De notre correspondante à New York
L' ECHEC de transplantation rénale après plusieurs années de fonction correcte est considéré comme dû à un « rejet chronique ». Sur ces greffons se développe une néphro-angiosclérose avec une prolifération de l'intima des vaisseaux rénaux et une fibrose intimale, ainsi qu'une fibrose interstitielle. Ce remodelage tissulaire est médié par des cellules mésenchymateuses (myofibroblastes, dans l'interstitium, et cellules musculaires lisses, dans la néo-intima vasculaire) dont on ignore l'origine. Naissent-elles dans le greffon lui-même, ou sont-elles issues de cellules précurseurs circulantes ? Autrement dit, viennent-elles du donneur ou du receveur ?
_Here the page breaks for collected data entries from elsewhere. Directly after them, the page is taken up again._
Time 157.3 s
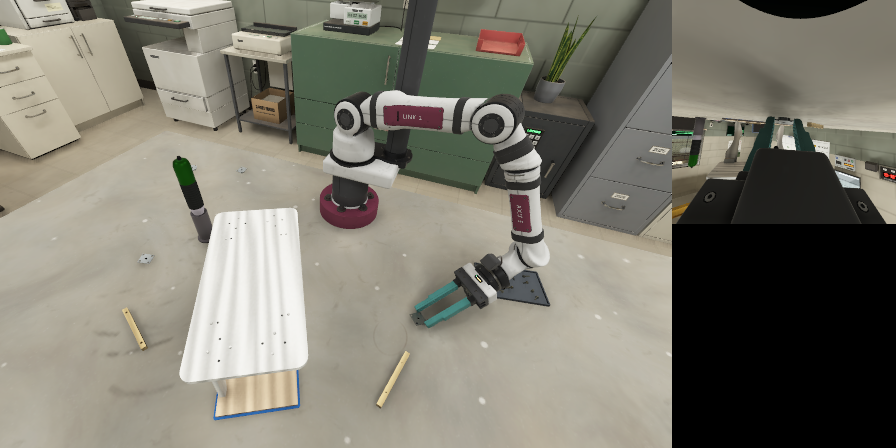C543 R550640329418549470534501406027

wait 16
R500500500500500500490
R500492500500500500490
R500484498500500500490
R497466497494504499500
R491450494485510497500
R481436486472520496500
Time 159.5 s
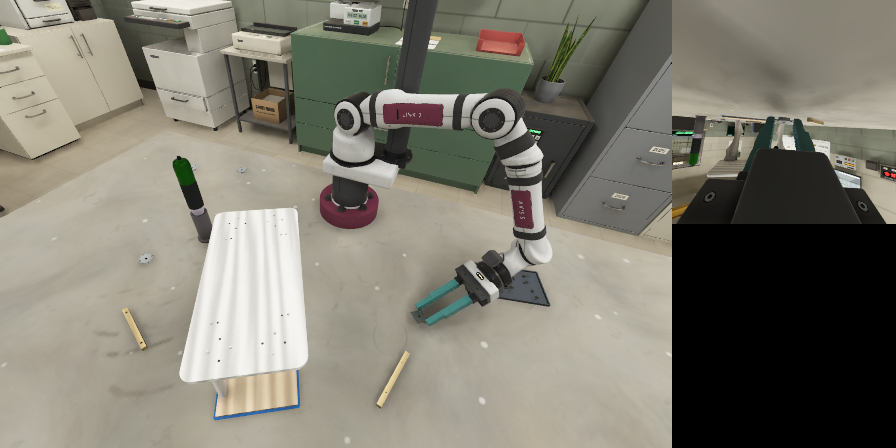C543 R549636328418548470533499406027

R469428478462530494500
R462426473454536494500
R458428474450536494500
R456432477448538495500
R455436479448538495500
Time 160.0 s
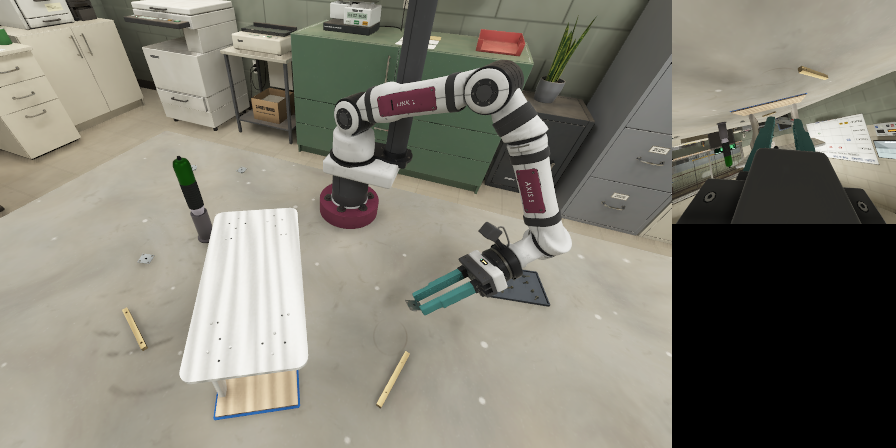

Grimm (université de San Diego, La Jolla) et coll. ont tenté de répondre à cette question. Ils ont examiné des biopsies de 14 greffes rénales en rejet chronique (toutes dans les six mois de la transplantation, à l'exception de deux cas).
Identifier le chromosome Y
A l'aide de méthodes immunohistochimiques, ils ont identifié les cellules mésenchymateuses, en marquant en rouge l'alpha-actine contenue spécifiquement dans ces cellules. Puis en utilisant l'hybridation in situ et une sonde ADN marquée en bleu, ils ont identifié le chromosome Y dans les cellules mésenchymateuses. Ils ont ensuite compté le nombre et le pourcentage de cellules mésenchymateuses contenant le chromosome Y (autrement dit le nombre de cellules rouges à noyau bleu).
Dans 6 des 14 greffes rénales, les receveurs étaient des hommes et le donneur une femme ; dans quatre autres cas, c'était l'inverse ; enfin, chez les quatre derniers, les receveurs et les donneurs étaient de même sexe, soit 2 témoins positifs (masculins) et 2 négatifs (féminins).
Leurs résultats sont les suivants. Dans le groupe des 2 témoins positifs, 40 % des cellules mésenchymateuses contiennent le chromosome Y, tandis que chez les 2 témoins négatifs, aucune n'en contient, bien évidemment. Dans le groupe des 6 hommes receveurs d'un greffon féminin, le pourcentage de cellules mésenchymateuses contenant l'Y est de 34 % dans la néo-intima (ou tunique interne), de 38 % dans l'adventice (ou tunique externe) et de 30 % dans l'interstitium (ou tissu de soutien). Cela indique que des cellules mésenchymateuses du receveur (Y) infiltrent ces compartiments du greffon rénal soumis à un rejet chronique.
Dans le groupe des 4 femmes receveuses d'un rein masculin, le pourcentage de cellules mésenchymateuses contenant l'Y est de 24 % dans la néo-intima, de 33 % dans l'adventice et de 23 % dans l'interstitium. Cela indique qu'il persiste aussi une large proportion de cellules mésenchymateuses du donneur dans le greffon rénal soumis au rejet chronique.
Migrer vers les zones inflammatoires du greffon
Ces résultats, concluent les chercheurs, suggèrent qu'une cellule précurseur mésenchymateuse circulante peut migrer vers les zones inflammatoires du greffon. Cette découverte pourrait être exploitée pour tenter de prévenir ou de traiter le rejet chronique. En effet, proposent les chercheurs, le blocage de la migration des cellules musculaires lisses pourrait peut-être offrir une approche pour prévenir ou améliorer le rejet chronique. A cet égard, ajoutent-ils, une possibilité intéressante pourrait être d'inhiber le signal local du hyaluronan aux cellules musculaires lisses. Ce signal contrôle en effet leur prolifération et leur mobilité. Ce signal pourrait être inhibé, par exemple, par les antagonistes du récepteur pour le hyaluronan.
« The New England Journal of Medicine », 12 juillet 2001, p. 93.